Founder of the #ProtectNurse campaign founder, professor and registered nurse Alison Leary, who is an expert in healthcare and workforce, said the current problem is people like Ms Shemirani are not doing anything wrong.
‘Under the law she is entitled to call herself a nurse and entitled to have a therapeutic relationship (with patients) outside the bounds of registration,’ she said.
‘That’s why we believe the title needs to be protected… currently literally anybody can use the title of nurse in the UK.’
Professor Leary from London South Bank University said the public were largely unaware that anyone can call themselves a nurse and this needed to change.
‘There isn’t enough public awareness that the title of nurse is not protected in law… and that’s the real issue, we want to raise awareness of this as much as gain protection,’ she said.
‘So the public know that not everyone that they meet who appears to be a nurse is actually a registered nurse, with the qualifications…and some people that spread misinformation are also not registered nurses.’
Professor Leary said that while people like Ms Shemirani are perhaps the most obvious example of the problem, there are numerous people in the NHS and wider health and social care system who hold the title of nurse but not the qualification.
She cited one recent example where a position of Deputy Chief Nurse in an NHS trust was open to candidates without nursing qualifications or experience.
The #ProtectNurse currently has petition running to encourage Government to make nurse a protected title.
Ms Shemirani once argued anyone who disagrees with her is lying, misinformed or jealous, and she blamed overweight, envious nurses for her career being ended.
‘The fact that I was always graced with decent looks and I’m always very slim has generated jealousy throughout my career,’ she said previously.
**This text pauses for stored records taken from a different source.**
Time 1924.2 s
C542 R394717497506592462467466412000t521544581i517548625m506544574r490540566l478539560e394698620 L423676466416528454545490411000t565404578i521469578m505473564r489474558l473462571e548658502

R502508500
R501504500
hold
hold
Pictured: Kate Shemirani with Piers Corbyn, brother of former Labour leader Jeremy Corbyn at massive anti-vaccine and lockdown rally in London last year
Ms Shemirani, sprung to national attention during an anti-vaxxer rally in Trafalgar Square last year where she compared health professionals to Nazi doctors who should face ‘Nuremberg trials’, said vaccination teams should be renamed ‘death squads’ and referred to the NHS as the ‘new Auschwitz’ during a rally with Mr Corbyn’s brother Piers.
In a video that went viral she said to the cheers of the crowd of anti-vaxxers and lockdown sceptics: ‘Get their names. Email them to me’
‘At the Nuremburg Trials the doctors and nurses stood trial and they hung.’
Police said at the time they were investigating the comments, with both London mayor Sadiq Kahn and Prime Minister Boris Johnson condemning the comments.
It is said that Ms Shemirani only briefly worked for the NHS in the 1980s before working as a British Airways air hostess and model before administering Botox, fillers and peels while bringing up her four children.
After undergoing a double mastectomy and reconstruction for her breast cancer, it is claimed she refused chemotherapy on the advice of her then husband Faramarz, himself a conspiracy theorist who believed 9/11 was an inside job.
Her son Sebastian, 21, believes his mother, 54, must be prosecuted for hate crimes: ‘My mum is definitely beyond help. It’s impossible to talk to somebody when they’ve got that level of God complex.’
He says his childhood was ‘hell’ because of years of brainwashing and said today that he was left ‘bricking it’ aged ten when Ms Shemirani told him ‘the Rothschilds are planning to go live on a space station and how there’s going to be this mass genocide’, adding that when he fled home at 17 he said: ‘She came to see me as part of this global plot’.
A YouTube spokesperson said: ‘YouTube has always had clear community guidelines that outline what is allowed on the platform.
‘The creator’s previous channel was removed from the platform for uploading content that violated our Medical misinformation policy.
‘They tried to circumvent the removal by setting up another channel and as a result this new channel was terminated for breaking YouTube Terms of Service.’
Tyburn Convent was also approached for comment on Mother General Aw’s views.